I've reviewed a fair bit of code from prospective programmers keen to show that they are competent with object-oriented software construction. The sad thing is that a significant minority of them are having problems with much more basic concepts than their design patterns and other object-oriented idioms. Object orientation was conceived as a layer over procedural code. A function in the latest object-oriented java system contains the same basic stuff as a function in C code written in 1968: variable declarations, if statements, for loops, assignement and so on.

Object orientation is a way to organise your functions, so first you still need to know how to make a function - what to break down into which functions, and to which object to attach them. That is a basic skill where the rules of thumb were discussed in 1974 1, as part of the study of procedural programming, functional decomposition and the like.

The worst of the bad code that I have seen contains cut and paste coding. The history of programming language constructs is largely a history of finding new ways to avoid repetitive coding. And Ctrl+C and Ctrl+V are tools not weapons.

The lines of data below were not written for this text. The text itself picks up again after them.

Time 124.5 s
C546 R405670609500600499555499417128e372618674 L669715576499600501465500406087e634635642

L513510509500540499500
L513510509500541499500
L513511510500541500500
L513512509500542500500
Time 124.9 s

More often, bad code is coded without understanding of cohesion and coupling, and exhibits the sins of low cohesion and high coupling. You may have looked at code and thought it bad, without knowing what to call that quality that made it bad. Maybe you read a procedure and realised that it didn't have a clearly identifiable role. Maybe you noticed lots of global variables used instead of data members and parameters. You didn't find it to be modular. Cohesion and coupling are often the metrics that we unconsciously employ here. Well-designed code, OO or plain procedural, has high cohesion and low coupling.

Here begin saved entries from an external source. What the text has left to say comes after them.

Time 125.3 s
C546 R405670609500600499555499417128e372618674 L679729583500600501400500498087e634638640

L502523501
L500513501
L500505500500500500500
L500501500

High cohesion means that a block of code does only one thing, and nearby code does related things. The code in file, in an object, hangs together. You can describe unambiguously what it does.

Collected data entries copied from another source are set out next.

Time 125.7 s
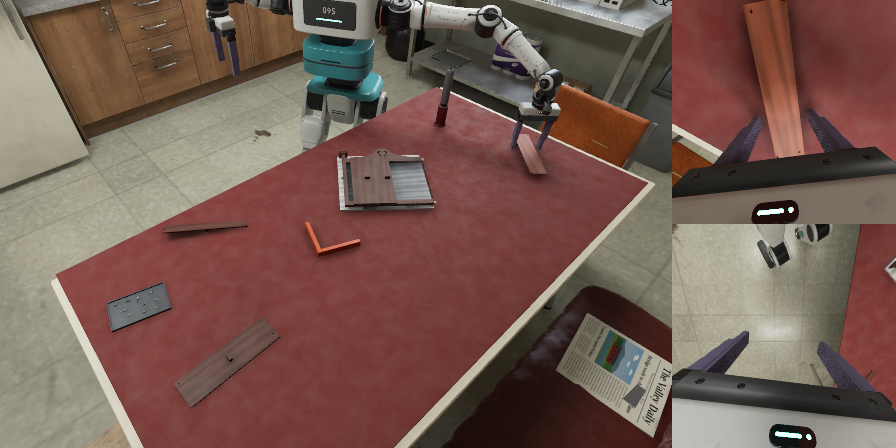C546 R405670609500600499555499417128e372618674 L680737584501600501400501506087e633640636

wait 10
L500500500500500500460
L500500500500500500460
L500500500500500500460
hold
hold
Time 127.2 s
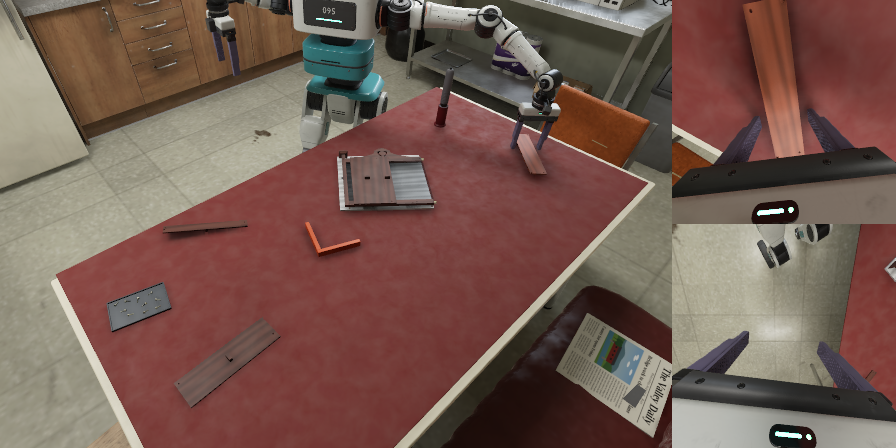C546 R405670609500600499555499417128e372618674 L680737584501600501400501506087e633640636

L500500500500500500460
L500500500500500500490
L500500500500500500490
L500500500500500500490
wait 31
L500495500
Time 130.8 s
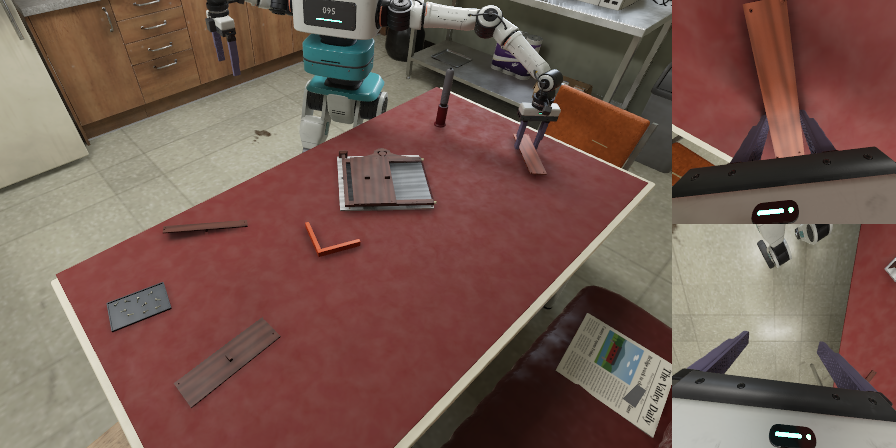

Low coupling means that the code does not draw on other far-flung parts of the program unnecessarily. You can understand it without reference to much other code.

Cohesion

Here are the now-recognised levels of cohesion2, in order from highest (best) to lowest (worst):

Functional cohesion - a function that does only one operation, e.g. Sin(), FloatToStr() etc. This is as good as cohesion gets.

Sequential cohesion - a routine contains related operations that occur in a particular order, e.g. open a file, read data from it, then close it.

Communicational cohesion: I'm not sure what this one means. Apparently when different operations use the same data, they may be linked together. E.g. several distinct operations that use a newly arrived data packet.

Temporal cohesion: Operations that must occur at the same time, e.g. Initialise(), Shutdown(), AfterLogin() are likely to be grab-bags of things that are unrelated except that they must occur at the same time. Not brilliant cohesion, but necessary and acceptable.

The following kinds of cohesion (or lack thereof) are generally considered unacceptable.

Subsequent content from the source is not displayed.